According to the article, Citibank, Chase, Bank of America, and Wells Fargo, recently released press releases proclaiming their increasing support of this sector with statistics that seem to defy the actual reality of the marketplace. However, the article cites Raymond J. Keating, chief economist at the Small Business & Entrepreneurship Council, saying, “Many small businesses are either struggling to get by or simply keeping their powder dry when it comes to capital investments, hiring and borrowing.” He objected that the majority of banks that he surveyed did not see any increase since most small-business owners are holding back due to the uncertainty in the economy.

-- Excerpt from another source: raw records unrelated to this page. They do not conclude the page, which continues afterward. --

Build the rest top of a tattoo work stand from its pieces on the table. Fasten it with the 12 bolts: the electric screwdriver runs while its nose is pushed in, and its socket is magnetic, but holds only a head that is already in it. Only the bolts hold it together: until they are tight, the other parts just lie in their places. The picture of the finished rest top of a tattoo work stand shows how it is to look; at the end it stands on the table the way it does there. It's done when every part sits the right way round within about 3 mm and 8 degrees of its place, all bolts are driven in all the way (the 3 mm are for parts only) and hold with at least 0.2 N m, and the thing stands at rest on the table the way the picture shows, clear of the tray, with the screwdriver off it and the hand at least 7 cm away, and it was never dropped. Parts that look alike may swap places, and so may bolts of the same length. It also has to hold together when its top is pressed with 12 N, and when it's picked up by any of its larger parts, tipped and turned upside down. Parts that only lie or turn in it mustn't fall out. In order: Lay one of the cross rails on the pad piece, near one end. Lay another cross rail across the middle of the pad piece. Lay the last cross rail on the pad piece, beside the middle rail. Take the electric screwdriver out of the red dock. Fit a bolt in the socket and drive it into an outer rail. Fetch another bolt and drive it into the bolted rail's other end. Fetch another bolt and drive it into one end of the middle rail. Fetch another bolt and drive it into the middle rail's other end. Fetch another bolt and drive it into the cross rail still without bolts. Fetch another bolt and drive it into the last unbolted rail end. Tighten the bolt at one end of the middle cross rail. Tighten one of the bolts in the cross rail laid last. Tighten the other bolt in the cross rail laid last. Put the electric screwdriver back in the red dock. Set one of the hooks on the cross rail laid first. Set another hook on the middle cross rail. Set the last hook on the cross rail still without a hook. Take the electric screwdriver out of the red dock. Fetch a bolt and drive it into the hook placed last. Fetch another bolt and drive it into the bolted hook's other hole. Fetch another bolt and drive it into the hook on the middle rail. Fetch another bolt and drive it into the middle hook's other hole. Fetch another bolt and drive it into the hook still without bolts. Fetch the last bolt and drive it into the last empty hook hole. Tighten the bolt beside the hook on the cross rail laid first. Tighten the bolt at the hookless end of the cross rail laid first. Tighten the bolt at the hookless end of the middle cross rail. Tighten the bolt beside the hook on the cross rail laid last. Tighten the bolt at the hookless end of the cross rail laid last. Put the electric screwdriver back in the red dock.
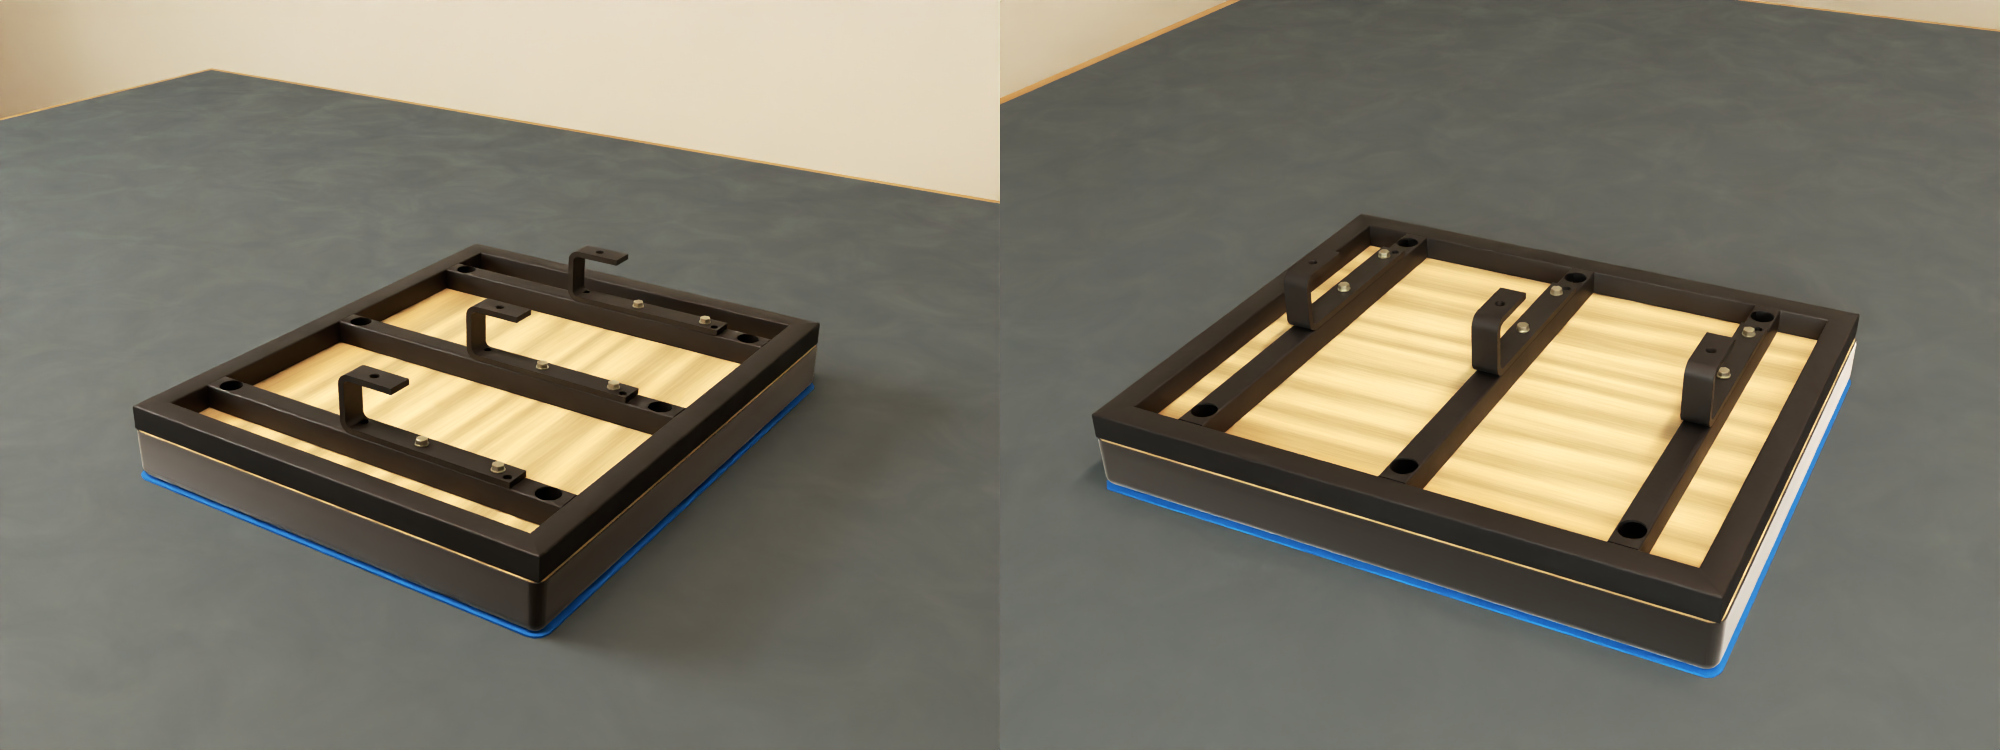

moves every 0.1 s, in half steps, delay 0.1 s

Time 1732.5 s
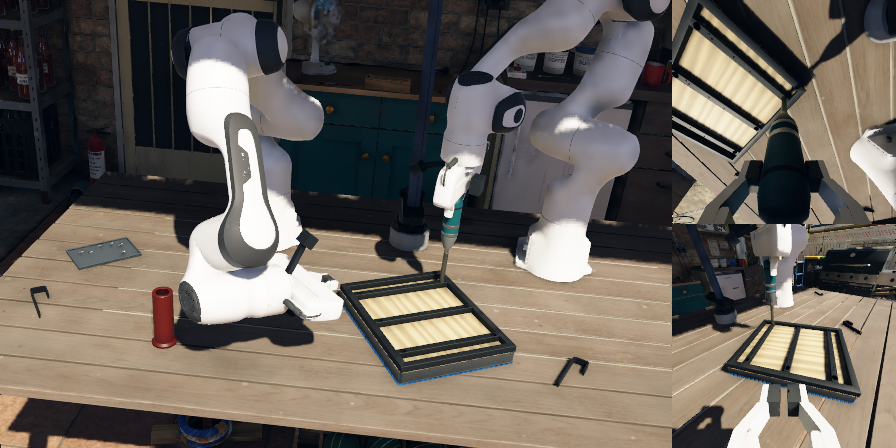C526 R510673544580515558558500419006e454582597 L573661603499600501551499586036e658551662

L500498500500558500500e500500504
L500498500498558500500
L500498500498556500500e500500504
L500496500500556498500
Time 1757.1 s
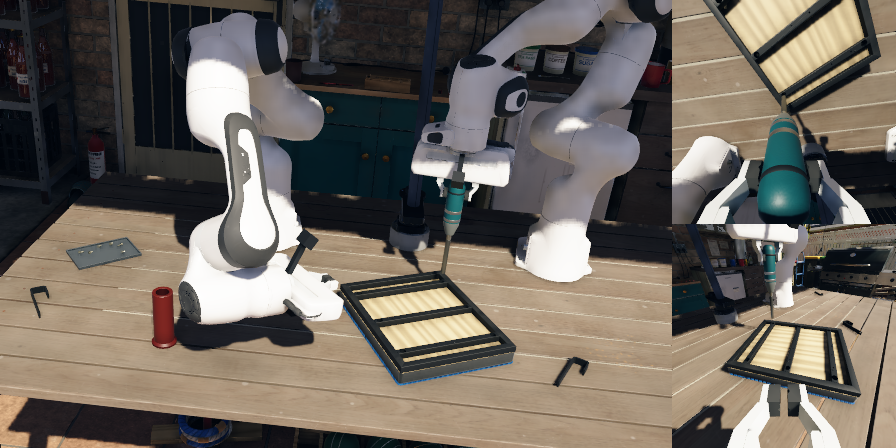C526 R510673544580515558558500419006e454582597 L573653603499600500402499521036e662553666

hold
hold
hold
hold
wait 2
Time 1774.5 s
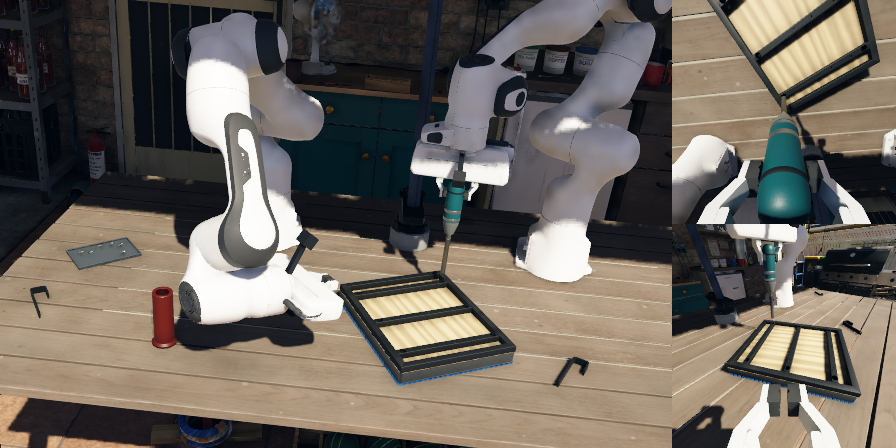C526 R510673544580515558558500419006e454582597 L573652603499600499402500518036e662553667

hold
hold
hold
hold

This article also cites Ami Kassar, founder and CEO of Philadelphia-based MultiFunding, who also takes issue with the claims of the “Big Four” banks.  Mr. Kassar notes that the banks’ definition of a small business includes firms with as much as $20 million in annual revenue which are more stable, less risky, and able to get the attention of large banks.  He stated that the inclusion of these banks in the banking data misrepresents their true support of the small-business sector, where annual revenues are more likely to be $1 to $2 million a year. From IRS data, some 95%, or nearly 25 million, of the businesses that file tax returns have less than $1 million in annual sales.